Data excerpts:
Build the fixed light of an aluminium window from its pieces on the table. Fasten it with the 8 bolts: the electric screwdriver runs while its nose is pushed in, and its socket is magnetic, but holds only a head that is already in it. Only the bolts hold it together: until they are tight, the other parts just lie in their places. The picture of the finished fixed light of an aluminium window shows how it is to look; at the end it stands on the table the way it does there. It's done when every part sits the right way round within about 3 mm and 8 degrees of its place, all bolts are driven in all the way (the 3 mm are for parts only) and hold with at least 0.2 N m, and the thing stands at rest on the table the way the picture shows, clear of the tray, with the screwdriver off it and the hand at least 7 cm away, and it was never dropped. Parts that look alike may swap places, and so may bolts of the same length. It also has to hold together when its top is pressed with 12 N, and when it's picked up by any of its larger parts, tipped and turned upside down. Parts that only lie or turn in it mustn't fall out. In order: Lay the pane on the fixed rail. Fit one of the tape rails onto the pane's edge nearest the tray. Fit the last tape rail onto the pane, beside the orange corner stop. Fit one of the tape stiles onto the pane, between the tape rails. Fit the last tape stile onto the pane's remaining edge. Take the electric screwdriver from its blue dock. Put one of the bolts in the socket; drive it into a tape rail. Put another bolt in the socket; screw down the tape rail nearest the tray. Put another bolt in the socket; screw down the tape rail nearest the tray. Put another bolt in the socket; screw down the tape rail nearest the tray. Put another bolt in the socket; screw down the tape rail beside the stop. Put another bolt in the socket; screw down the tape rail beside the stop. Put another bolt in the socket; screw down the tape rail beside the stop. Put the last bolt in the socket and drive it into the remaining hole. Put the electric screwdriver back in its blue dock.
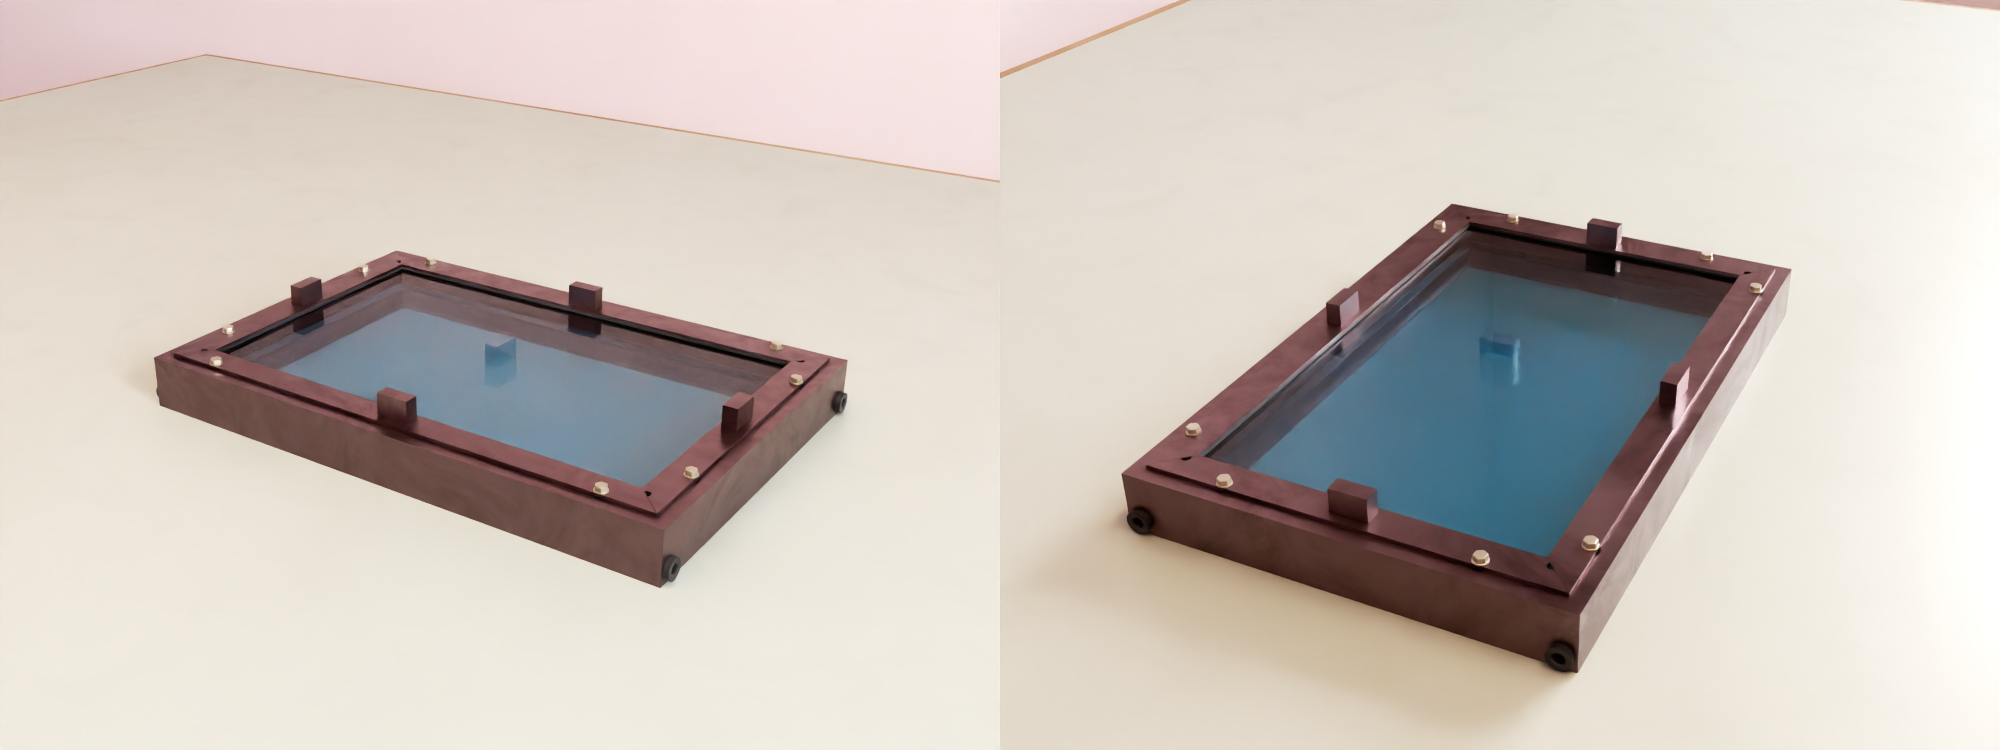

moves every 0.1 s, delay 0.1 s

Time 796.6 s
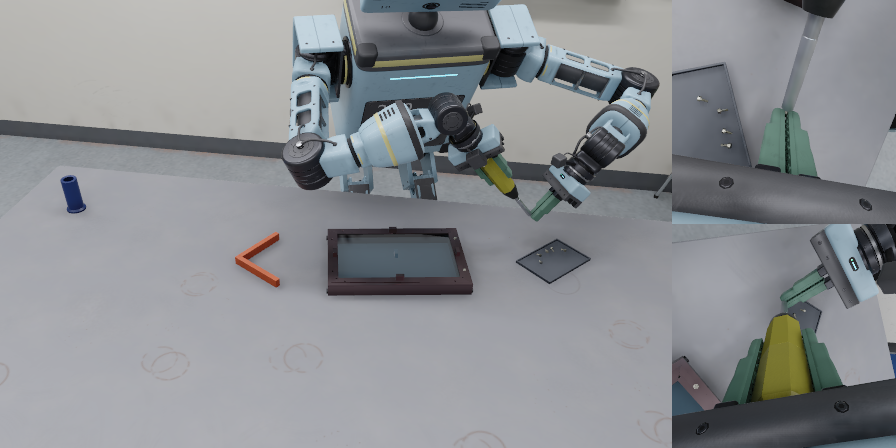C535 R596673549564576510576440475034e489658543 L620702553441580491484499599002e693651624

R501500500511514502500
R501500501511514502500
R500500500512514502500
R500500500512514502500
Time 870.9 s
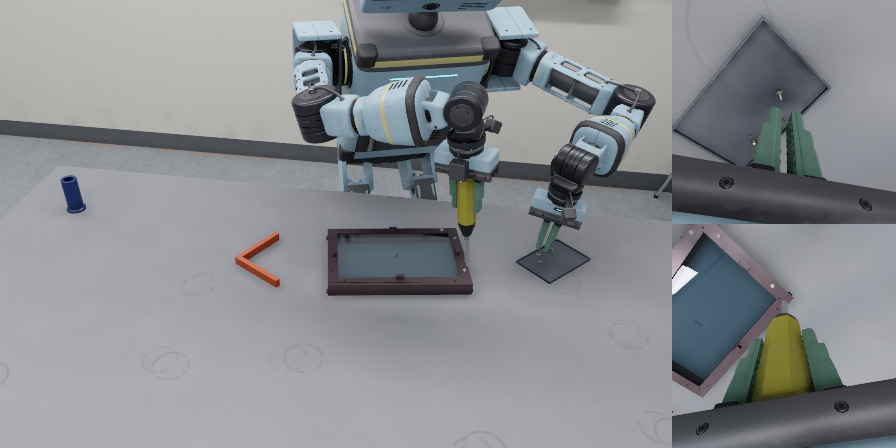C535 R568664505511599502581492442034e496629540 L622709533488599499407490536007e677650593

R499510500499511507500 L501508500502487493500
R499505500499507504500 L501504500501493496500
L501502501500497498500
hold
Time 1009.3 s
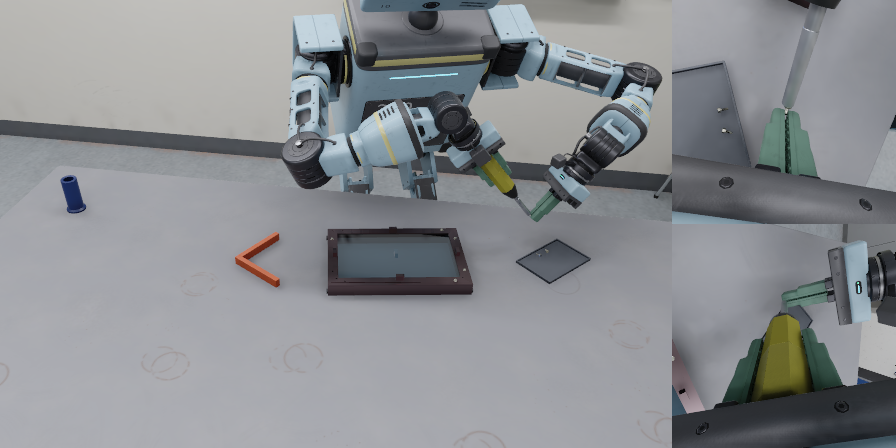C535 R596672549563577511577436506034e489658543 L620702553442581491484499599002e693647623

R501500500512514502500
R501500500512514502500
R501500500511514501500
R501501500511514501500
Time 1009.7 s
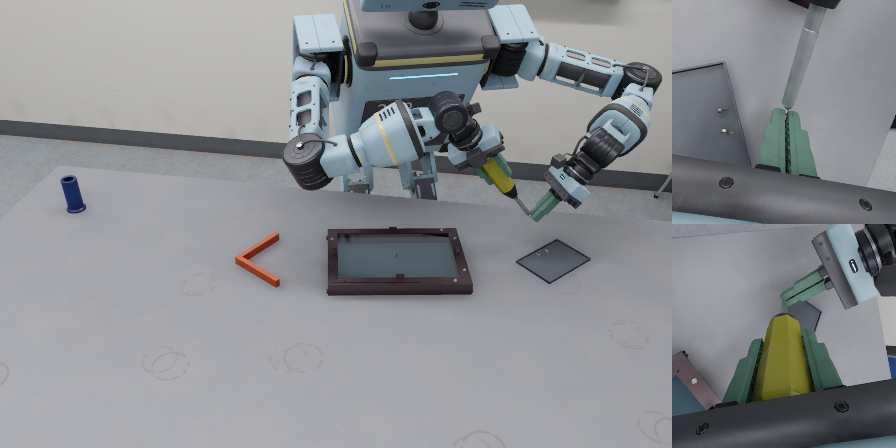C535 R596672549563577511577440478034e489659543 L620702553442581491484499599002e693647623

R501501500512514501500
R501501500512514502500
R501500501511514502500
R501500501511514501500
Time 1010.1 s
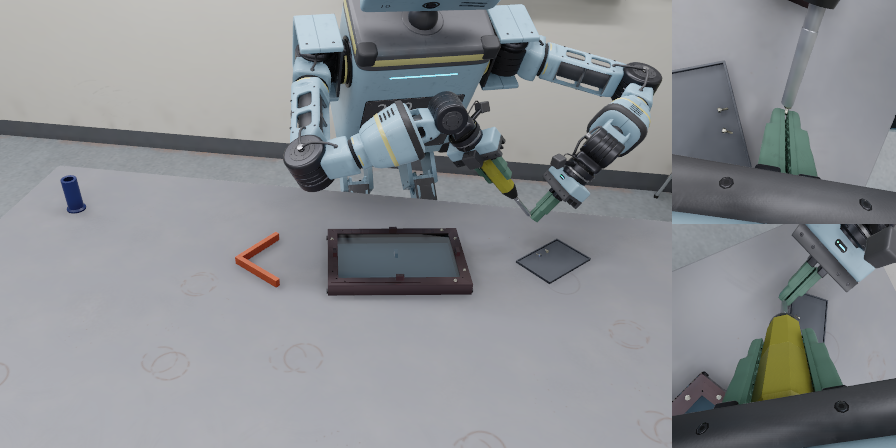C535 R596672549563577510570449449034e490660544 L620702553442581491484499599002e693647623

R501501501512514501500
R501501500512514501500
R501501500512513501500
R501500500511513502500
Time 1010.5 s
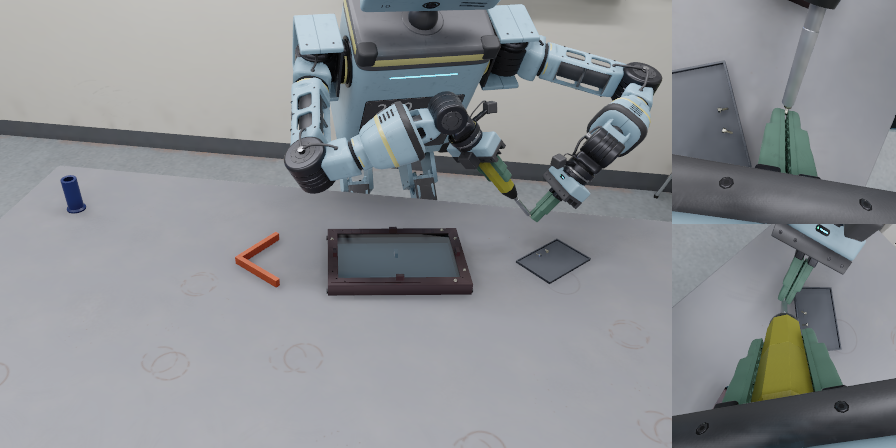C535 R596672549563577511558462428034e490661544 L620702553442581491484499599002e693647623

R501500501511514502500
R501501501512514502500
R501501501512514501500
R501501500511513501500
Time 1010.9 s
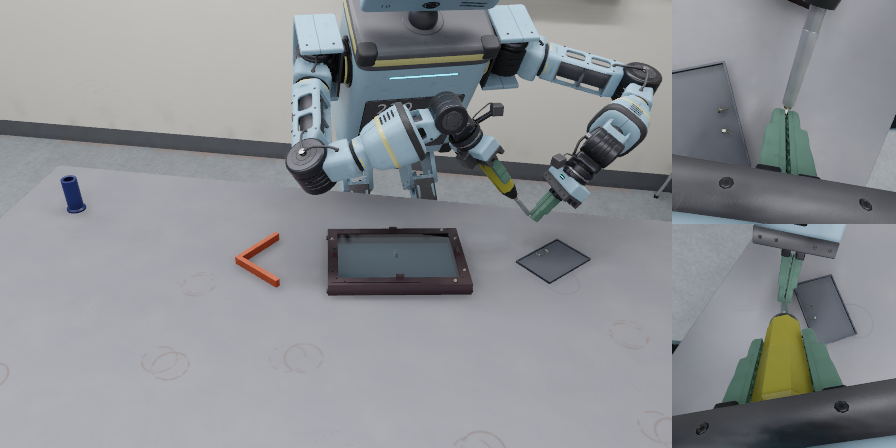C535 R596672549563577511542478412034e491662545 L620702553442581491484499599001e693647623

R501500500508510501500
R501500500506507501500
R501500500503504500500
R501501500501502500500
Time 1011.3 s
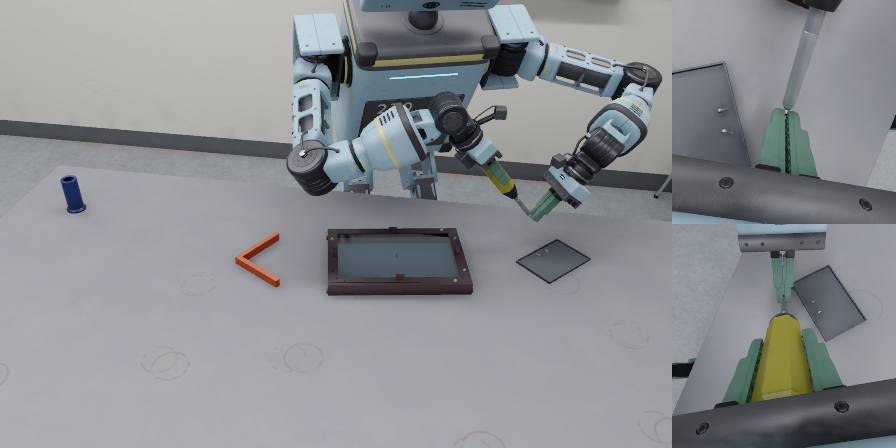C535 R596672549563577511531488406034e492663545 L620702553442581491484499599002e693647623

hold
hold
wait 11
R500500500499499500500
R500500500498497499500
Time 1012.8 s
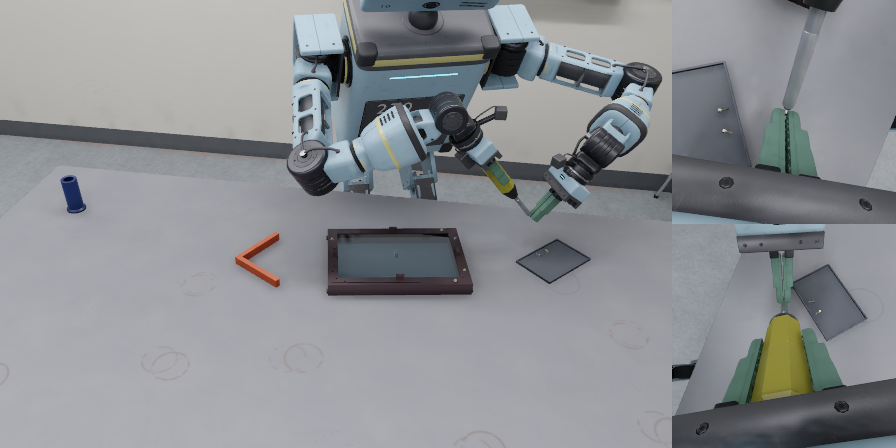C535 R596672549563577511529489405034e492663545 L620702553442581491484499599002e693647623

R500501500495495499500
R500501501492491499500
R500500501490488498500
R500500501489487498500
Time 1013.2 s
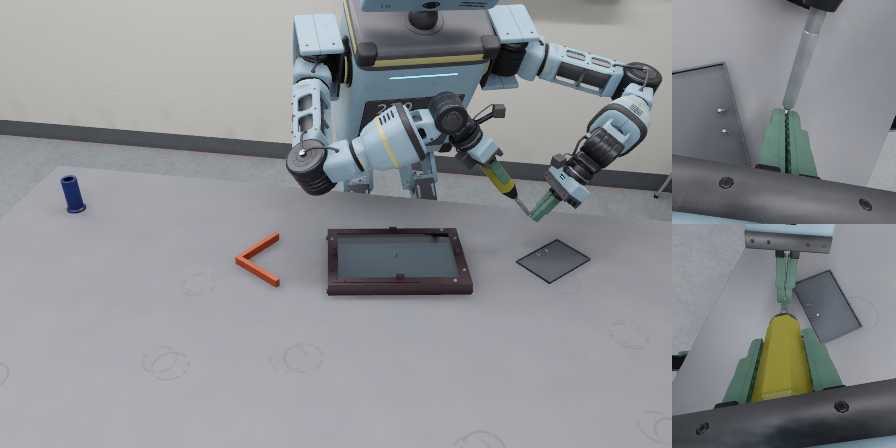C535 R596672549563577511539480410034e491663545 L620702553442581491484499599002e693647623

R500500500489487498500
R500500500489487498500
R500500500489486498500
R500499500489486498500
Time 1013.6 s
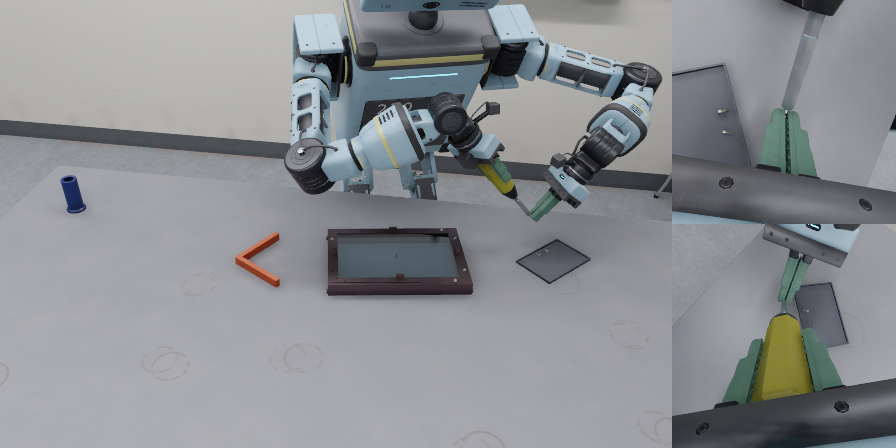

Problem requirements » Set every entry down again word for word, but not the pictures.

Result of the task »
Build the fixed light of an aluminium window from its pieces on the table. Fasten it with the 8 bolts: the electric screwdriver runs while its nose is pushed in, and its socket is magnetic, but holds only a head that is already in it. Only the bolts hold it together: until they are tight, the other parts just lie in their places. The picture of the finished fixed light of an aluminium window shows how it is to look; at the end it stands on the table the way it does there. It's done when every part sits the right way round within about 3 mm and 8 degrees of its place, all bolts are driven in all the way (the 3 mm are for parts only) and hold with at least 0.2 N m, and the thing stands at rest on the table the way the picture shows, clear of the tray, with the screwdriver off it and the hand at least 7 cm away, and it was never dropped. Parts that look alike may swap places, and so may bolts of the same length. It also has to hold together when its top is pressed with 12 N, and when it's picked up by any of its larger parts, tipped and turned upside down. Parts that only lie or turn in it mustn't fall out. In order: Lay the pane on the fixed rail. Fit one of the tape rails onto the pane's edge nearest the tray. Fit the last tape rail onto the pane, beside the orange corner stop. Fit one of the tape stiles onto the pane, between the tape rails. Fit the last tape stile onto the pane's remaining edge. Take the electric screwdriver from its blue dock. Put one of the bolts in the socket; drive it into a tape rail. Put another bolt in the socket; screw down the tape rail nearest the tray. Put another bolt in the socket; screw down the tape rail nearest the tray. Put another bolt in the socket; screw down the tape rail nearest the tray. Put another bolt in the socket; screw down the tape rail beside the stop. Put another bolt in the socket; screw down the tape rail beside the stop. Put another bolt in the socket; screw down the tape rail beside the stop. Put the last bolt in the socket and drive it into the remaining hole. Put the electric screwdriver back in its blue dock.

moves every 0.1 s, delay 0.1 s

Time 796.6 s
C535 R596673549564576510576440475034e489658543 L620702553441580491484499599002e693651624

R501500500511514502500
R501500501511514502500
R500500500512514502500
R500500500512514502500
Time 870.9 s
C535 R568664505511599502581492442034e496629540 L622709533488599499407490536007e677650593

R499510500499511507500 L501508500502487493500
R499505500499507504500 L501504500501493496500
L501502501500497498500
hold
Time 1009.3 s
C535 R596672549563577511577436506034e489658543 L620702553442581491484499599002e693647623

R501500500512514502500
R501500500512514502500
R501500500511514501500
R501501500511514501500
Time 1009.7 s
C535 R596672549563577511577440478034e489659543 L620702553442581491484499599002e693647623

R501501500512514501500
R501501500512514502500
R501500501511514502500
R501500501511514501500
Time 1010.1 s
C535 R596672549563577510570449449034e490660544 L620702553442581491484499599002e693647623

R501501501512514501500
R501501500512514501500
R501501500512513501500
R501500500511513502500
Time 1010.5 s
C535 R596672549563577511558462428034e490661544 L620702553442581491484499599002e693647623

R501500501511514502500
R501501501512514502500
R501501501512514501500
R501501500511513501500
Time 1010.9 s
C535 R596672549563577511542478412034e491662545 L620702553442581491484499599001e693647623

R501500500508510501500
R501500500506507501500
R501500500503504500500
R501501500501502500500
Time 1011.3 s
C535 R596672549563577511531488406034e492663545 L620702553442581491484499599002e693647623

hold
hold
wait 11
R500500500499499500500
R500500500498497499500
Time 1012.8 s
C535 R596672549563577511529489405034e492663545 L620702553442581491484499599002e693647623

R500501500495495499500
R500501501492491499500
R500500501490488498500
R500500501489487498500
Time 1013.2 s
C535 R596672549563577511539480410034e491663545 L620702553442581491484499599002e693647623

R500500500489487498500
R500500500489487498500
R500500500489486498500
R500499500489486498500
Time 1013.6 s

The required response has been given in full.